Over the next year, analysts predict Asana’s cash conversion will improve. Their consensus estimates imply its free cash flow margin of 9.2% for the last 12 months will increase to 13.8%, it options for capital deployment (investments, share buybacks, etc.).
13. Balance Sheet Assessment
One of the best ways to mitigate bankruptcy risk is to hold more cash than debt.

Asana is a well-capitalized company with $463.6 million of cash and $250 million of debt on its balance sheet. This $213.7 million net cash position is 6.4% of its market cap and gives it the freedom to borrow money, return capital to shareholders, or invest in growth initiatives. Leverage is not an issue here.
14. Key Takeaways from Asana’s Q3 Results
We were impressed by Asana’s optimistic EPS guidance for next quarter, which blew past analysts’ expectations. We were also glad its full-year EPS guidance trumped Wall Street’s estimates. Overall, we think this was a decent quarter with some key metrics above expectations. The stock traded up 5% to $14.11 immediately following the results.

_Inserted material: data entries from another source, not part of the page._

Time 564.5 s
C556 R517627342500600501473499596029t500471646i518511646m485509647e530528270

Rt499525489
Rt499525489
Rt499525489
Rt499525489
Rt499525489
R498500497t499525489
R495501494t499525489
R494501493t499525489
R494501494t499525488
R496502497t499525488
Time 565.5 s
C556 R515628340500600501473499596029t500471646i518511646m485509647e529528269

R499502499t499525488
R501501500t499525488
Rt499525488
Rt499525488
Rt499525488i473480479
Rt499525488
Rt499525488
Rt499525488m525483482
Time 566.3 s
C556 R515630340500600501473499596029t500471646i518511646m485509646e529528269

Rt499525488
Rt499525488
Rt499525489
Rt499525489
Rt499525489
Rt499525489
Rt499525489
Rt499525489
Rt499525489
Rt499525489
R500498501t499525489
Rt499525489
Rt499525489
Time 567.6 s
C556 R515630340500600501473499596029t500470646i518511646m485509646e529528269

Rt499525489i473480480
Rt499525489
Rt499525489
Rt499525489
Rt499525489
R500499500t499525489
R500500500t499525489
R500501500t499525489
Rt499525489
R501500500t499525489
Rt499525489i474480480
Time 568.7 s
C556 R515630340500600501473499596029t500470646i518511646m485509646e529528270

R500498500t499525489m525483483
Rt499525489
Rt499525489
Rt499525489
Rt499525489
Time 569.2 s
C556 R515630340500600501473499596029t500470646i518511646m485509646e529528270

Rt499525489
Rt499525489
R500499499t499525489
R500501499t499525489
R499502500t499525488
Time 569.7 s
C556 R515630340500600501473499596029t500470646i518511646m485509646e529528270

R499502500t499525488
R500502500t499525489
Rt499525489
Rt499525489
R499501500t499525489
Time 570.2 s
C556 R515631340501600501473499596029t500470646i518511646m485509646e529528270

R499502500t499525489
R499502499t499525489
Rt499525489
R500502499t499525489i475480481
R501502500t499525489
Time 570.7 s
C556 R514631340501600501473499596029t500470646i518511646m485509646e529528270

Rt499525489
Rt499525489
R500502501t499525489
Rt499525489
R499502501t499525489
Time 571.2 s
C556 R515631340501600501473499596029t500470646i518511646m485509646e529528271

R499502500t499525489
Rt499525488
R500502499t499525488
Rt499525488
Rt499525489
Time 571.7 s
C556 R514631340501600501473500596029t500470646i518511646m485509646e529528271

15. Is Now The Time To Buy Asana?
Updated: December 4, 2025 at 9:03 PM EST
Are you wondering whether to buy Asana or pass? We urge investors to not only consider the latest earnings results but also longer-term business quality and valuation as well.
Asana doesn’t pass our quality test. Although its revenue growth was strong over the last five years, it’s expected to deteriorate over the next 12 months and its operating margins reveal poor profitability compared to other software companies. And while the company’s admirable gross margin indicates excellent unit economics, the downside is its software has low switching costs and high turnover.
Asana’s price-to-sales ratio based on the next 12 months is 4.1x. This multiple tells us a lot of good news is priced in - we think there are better opportunities elsewhere.
Wall Street analysts have a consensus one-year price target of $15.76 on the company (compared to the current share price of $14.12).